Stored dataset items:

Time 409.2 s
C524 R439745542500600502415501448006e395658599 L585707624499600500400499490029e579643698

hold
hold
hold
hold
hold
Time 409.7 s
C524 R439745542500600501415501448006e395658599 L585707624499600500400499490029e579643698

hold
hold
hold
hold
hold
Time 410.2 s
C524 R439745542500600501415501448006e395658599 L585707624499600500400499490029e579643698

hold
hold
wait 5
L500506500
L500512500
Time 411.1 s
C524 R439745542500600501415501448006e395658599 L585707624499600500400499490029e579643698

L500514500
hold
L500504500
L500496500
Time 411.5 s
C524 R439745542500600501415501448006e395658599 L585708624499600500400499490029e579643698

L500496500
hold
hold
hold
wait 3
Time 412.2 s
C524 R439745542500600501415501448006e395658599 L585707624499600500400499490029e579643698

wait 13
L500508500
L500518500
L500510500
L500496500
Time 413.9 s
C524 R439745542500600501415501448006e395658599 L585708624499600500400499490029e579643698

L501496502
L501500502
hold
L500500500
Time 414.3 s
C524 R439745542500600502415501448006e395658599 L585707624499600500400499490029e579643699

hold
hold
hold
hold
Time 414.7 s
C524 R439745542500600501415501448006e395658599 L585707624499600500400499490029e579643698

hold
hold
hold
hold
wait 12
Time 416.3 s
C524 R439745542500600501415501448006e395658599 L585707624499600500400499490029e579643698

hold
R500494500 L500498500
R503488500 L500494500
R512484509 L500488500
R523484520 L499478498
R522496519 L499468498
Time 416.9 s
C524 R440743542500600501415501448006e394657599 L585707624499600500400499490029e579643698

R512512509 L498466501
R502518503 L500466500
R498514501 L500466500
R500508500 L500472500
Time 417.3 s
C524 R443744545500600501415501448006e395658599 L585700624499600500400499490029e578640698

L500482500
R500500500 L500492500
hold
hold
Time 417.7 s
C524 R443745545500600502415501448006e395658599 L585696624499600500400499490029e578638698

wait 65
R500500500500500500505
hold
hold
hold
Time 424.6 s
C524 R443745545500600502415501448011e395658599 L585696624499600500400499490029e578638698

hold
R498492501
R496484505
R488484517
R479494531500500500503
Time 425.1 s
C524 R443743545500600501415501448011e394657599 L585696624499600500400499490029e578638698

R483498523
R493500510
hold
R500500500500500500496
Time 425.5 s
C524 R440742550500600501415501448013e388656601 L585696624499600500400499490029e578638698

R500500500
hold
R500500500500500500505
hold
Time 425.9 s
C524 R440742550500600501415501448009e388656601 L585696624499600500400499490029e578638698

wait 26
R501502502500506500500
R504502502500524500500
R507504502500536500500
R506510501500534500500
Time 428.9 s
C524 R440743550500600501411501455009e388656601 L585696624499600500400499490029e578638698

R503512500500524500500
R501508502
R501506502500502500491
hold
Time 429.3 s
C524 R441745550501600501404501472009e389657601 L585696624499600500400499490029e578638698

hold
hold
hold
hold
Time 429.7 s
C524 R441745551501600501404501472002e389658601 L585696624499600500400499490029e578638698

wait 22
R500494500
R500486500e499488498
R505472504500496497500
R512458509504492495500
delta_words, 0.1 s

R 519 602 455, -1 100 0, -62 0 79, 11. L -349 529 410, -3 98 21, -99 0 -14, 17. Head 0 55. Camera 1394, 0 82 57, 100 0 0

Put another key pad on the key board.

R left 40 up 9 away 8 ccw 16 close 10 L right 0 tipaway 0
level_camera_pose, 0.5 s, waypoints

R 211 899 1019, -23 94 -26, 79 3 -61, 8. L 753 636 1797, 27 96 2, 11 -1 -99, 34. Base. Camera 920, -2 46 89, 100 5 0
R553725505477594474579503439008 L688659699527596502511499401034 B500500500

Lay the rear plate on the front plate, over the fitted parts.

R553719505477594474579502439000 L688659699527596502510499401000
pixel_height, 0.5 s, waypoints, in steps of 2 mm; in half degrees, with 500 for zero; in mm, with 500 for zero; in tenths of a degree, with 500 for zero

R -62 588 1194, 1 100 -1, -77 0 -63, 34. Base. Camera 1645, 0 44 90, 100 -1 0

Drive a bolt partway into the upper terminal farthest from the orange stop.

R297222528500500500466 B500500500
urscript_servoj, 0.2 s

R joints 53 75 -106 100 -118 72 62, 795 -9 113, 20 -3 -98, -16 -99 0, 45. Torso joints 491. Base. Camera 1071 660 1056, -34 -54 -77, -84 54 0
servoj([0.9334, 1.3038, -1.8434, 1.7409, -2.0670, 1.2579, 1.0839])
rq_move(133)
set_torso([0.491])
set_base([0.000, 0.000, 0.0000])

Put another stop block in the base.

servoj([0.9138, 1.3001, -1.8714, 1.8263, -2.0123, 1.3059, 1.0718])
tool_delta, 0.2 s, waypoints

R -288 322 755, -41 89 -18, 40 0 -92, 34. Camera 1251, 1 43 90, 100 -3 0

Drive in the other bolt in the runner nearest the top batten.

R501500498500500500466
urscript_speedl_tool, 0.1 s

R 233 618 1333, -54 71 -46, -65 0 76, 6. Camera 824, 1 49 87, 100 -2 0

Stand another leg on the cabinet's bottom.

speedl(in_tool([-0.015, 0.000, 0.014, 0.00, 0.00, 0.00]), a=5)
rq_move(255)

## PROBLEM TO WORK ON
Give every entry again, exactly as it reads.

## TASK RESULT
Time 409.2 s
C524 R439745542500600502415501448006e395658599 L585707624499600500400499490029e579643698

hold
hold
hold
hold
hold
Time 409.7 s
C524 R439745542500600501415501448006e395658599 L585707624499600500400499490029e579643698

hold
hold
hold
hold
hold
Time 410.2 s
C524 R439745542500600501415501448006e395658599 L585707624499600500400499490029e579643698

hold
hold
wait 5
L500506500
L500512500
Time 411.1 s
C524 R439745542500600501415501448006e395658599 L585707624499600500400499490029e579643698

L500514500
hold
L500504500
L500496500
Time 411.5 s
C524 R439745542500600501415501448006e395658599 L585708624499600500400499490029e579643698

L500496500
hold
hold
hold
wait 3
Time 412.2 s
C524 R439745542500600501415501448006e395658599 L585707624499600500400499490029e579643698

wait 13
L500508500
L500518500
L500510500
L500496500
Time 413.9 s
C524 R439745542500600501415501448006e395658599 L585708624499600500400499490029e579643698

L501496502
L501500502
hold
L500500500
Time 414.3 s
C524 R439745542500600502415501448006e395658599 L585707624499600500400499490029e579643699

hold
hold
hold
hold
Time 414.7 s
C524 R439745542500600501415501448006e395658599 L585707624499600500400499490029e579643698

hold
hold
hold
hold
wait 12
Time 416.3 s
C524 R439745542500600501415501448006e395658599 L585707624499600500400499490029e579643698

hold
R500494500 L500498500
R503488500 L500494500
R512484509 L500488500
R523484520 L499478498
R522496519 L499468498
Time 416.9 s
C524 R440743542500600501415501448006e394657599 L585707624499600500400499490029e579643698

R512512509 L498466501
R502518503 L500466500
R498514501 L500466500
R500508500 L500472500
Time 417.3 s
C524 R443744545500600501415501448006e395658599 L585700624499600500400499490029e578640698

L500482500
R500500500 L500492500
hold
hold
Time 417.7 s
C524 R443745545500600502415501448006e395658599 L585696624499600500400499490029e578638698

wait 65
R500500500500500500505
hold
hold
hold
Time 424.6 s
C524 R443745545500600502415501448011e395658599 L585696624499600500400499490029e578638698

hold
R498492501
R496484505
R488484517
R479494531500500500503
Time 425.1 s
C524 R443743545500600501415501448011e394657599 L585696624499600500400499490029e578638698

R483498523
R493500510
hold
R500500500500500500496
Time 425.5 s
C524 R440742550500600501415501448013e388656601 L585696624499600500400499490029e578638698

R500500500
hold
R500500500500500500505
hold
Time 425.9 s
C524 R440742550500600501415501448009e388656601 L585696624499600500400499490029e578638698

wait 26
R501502502500506500500
R504502502500524500500
R507504502500536500500
R506510501500534500500
Time 428.9 s
C524 R440743550500600501411501455009e388656601 L585696624499600500400499490029e578638698

R503512500500524500500
R501508502
R501506502500502500491
hold
Time 429.3 s
C524 R441745550501600501404501472009e389657601 L585696624499600500400499490029e578638698

hold
hold
hold
hold
Time 429.7 s
C524 R441745551501600501404501472002e389658601 L585696624499600500400499490029e578638698

wait 22
R500494500
R500486500e499488498
R505472504500496497500
R512458509504492495500
delta_words, 0.1 s

R 519 602 455, -1 100 0, -62 0 79, 11. L -349 529 410, -3 98 21, -99 0 -14, 17. Head 0 55. Camera 1394, 0 82 57, 100 0 0

Put another key pad on the key board.

R left 40 up 9 away 8 ccw 16 close 10 L right 0 tipaway 0
level_camera_pose, 0.5 s, waypoints

R 211 899 1019, -23 94 -26, 79 3 -61, 8. L 753 636 1797, 27 96 2, 11 -1 -99, 34. Base. Camera 920, -2 46 89, 100 5 0
R553725505477594474579503439008 L688659699527596502511499401034 B500500500

Lay the rear plate on the front plate, over the fitted parts.

R553719505477594474579502439000 L688659699527596502510499401000
pixel_height, 0.5 s, waypoints, in steps of 2 mm; in half degrees, with 500 for zero; in mm, with 500 for zero; in tenths of a degree, with 500 for zero

R -62 588 1194, 1 100 -1, -77 0 -63, 34. Base. Camera 1645, 0 44 90, 100 -1 0

Drive a bolt partway into the upper terminal farthest from the orange stop.

R297222528500500500466 B500500500
urscript_servoj, 0.2 s

R joints 53 75 -106 100 -118 72 62, 795 -9 113, 20 -3 -98, -16 -99 0, 45. Torso joints 491. Base. Camera 1071 660 1056, -34 -54 -77, -84 54 0
servoj([0.9334, 1.3038, -1.8434, 1.7409, -2.0670, 1.2579, 1.0839])
rq_move(133)
set_torso([0.491])
set_base([0.000, 0.000, 0.0000])

Put another stop block in the base.

servoj([0.9138, 1.3001, -1.8714, 1.8263, -2.0123, 1.3059, 1.0718])
tool_delta, 0.2 s, waypoints

R -288 322 755, -41 89 -18, 40 0 -92, 34. Camera 1251, 1 43 90, 100 -3 0

Drive in the other bolt in the runner nearest the top batten.

R501500498500500500466
urscript_speedl_tool, 0.1 s

R 233 618 1333, -54 71 -46, -65 0 76, 6. Camera 824, 1 49 87, 100 -2 0

Stand another leg on the cabinet's bottom.

speedl(in_tool([-0.015, 0.000, 0.014, 0.00, 0.00, 0.00]), a=5)
rq_move(255)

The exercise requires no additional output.